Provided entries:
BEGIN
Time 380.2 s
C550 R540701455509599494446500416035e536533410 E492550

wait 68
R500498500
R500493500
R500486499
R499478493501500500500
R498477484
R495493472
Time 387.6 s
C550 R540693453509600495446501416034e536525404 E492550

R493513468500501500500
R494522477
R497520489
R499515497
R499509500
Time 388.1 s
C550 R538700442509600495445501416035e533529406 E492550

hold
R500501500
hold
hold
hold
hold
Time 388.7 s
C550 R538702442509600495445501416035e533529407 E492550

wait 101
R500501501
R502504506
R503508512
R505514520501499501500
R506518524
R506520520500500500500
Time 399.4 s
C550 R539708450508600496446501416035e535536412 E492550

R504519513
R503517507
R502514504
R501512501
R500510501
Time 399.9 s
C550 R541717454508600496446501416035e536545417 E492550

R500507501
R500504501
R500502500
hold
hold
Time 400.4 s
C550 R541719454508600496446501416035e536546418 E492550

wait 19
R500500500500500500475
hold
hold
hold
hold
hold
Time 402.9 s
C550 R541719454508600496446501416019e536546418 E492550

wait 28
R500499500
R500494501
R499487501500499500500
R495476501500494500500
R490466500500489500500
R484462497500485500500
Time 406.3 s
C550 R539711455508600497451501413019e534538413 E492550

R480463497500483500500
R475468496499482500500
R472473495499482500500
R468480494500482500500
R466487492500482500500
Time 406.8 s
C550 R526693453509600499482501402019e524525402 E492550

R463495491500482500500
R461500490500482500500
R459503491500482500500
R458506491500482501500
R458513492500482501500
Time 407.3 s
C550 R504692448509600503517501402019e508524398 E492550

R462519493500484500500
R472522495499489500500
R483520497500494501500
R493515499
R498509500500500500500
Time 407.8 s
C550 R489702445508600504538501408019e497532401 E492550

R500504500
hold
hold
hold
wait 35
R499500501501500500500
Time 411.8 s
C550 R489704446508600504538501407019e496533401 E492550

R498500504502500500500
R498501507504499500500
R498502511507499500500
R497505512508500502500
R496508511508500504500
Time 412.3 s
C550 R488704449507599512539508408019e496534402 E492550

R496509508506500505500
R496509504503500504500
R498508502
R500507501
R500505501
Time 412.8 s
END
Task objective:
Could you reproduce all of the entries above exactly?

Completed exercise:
Time 380.2 s
C550 R540701455509599494446500416035e536533410 E492550

wait 68
R500498500
R500493500
R500486499
R499478493501500500500
R498477484
R495493472
Time 387.6 s
C550 R540693453509600495446501416034e536525404 E492550

R493513468500501500500
R494522477
R497520489
R499515497
R499509500
Time 388.1 s
C550 R538700442509600495445501416035e533529406 E492550

hold
R500501500
hold
hold
hold
hold
Time 388.7 s
C550 R538702442509600495445501416035e533529407 E492550

wait 101
R500501501
R502504506
R503508512
R505514520501499501500
R506518524
R506520520500500500500
Time 399.4 s
C550 R539708450508600496446501416035e535536412 E492550

R504519513
R503517507
R502514504
R501512501
R500510501
Time 399.9 s
C550 R541717454508600496446501416035e536545417 E492550

R500507501
R500504501
R500502500
hold
hold
Time 400.4 s
C550 R541719454508600496446501416035e536546418 E492550

wait 19
R500500500500500500475
hold
hold
hold
hold
hold
Time 402.9 s
C550 R541719454508600496446501416019e536546418 E492550

wait 28
R500499500
R500494501
R499487501500499500500
R495476501500494500500
R490466500500489500500
R484462497500485500500
Time 406.3 s
C550 R539711455508600497451501413019e534538413 E492550

R480463497500483500500
R475468496499482500500
R472473495499482500500
R468480494500482500500
R466487492500482500500
Time 406.8 s
C550 R526693453509600499482501402019e524525402 E492550

R463495491500482500500
R461500490500482500500
R459503491500482500500
R458506491500482501500
R458513492500482501500
Time 407.3 s
C550 R504692448509600503517501402019e508524398 E492550

R462519493500484500500
R472522495499489500500
R483520497500494501500
R493515499
R498509500500500500500
Time 407.8 s
C550 R489702445508600504538501408019e497532401 E492550

R500504500
hold
hold
hold
wait 35
R499500501501500500500
Time 411.8 s
C550 R489704446508600504538501407019e496533401 E492550

R498500504502500500500
R498501507504499500500
R498502511507499500500
R497505512508500502500
R496508511508500504500
Time 412.3 s
C550 R488704449507599512539508408019e496534402 E492550

R496509508506500505500
R496509504503500504500
R498508502
R500507501
R500505501
Time 412.8 s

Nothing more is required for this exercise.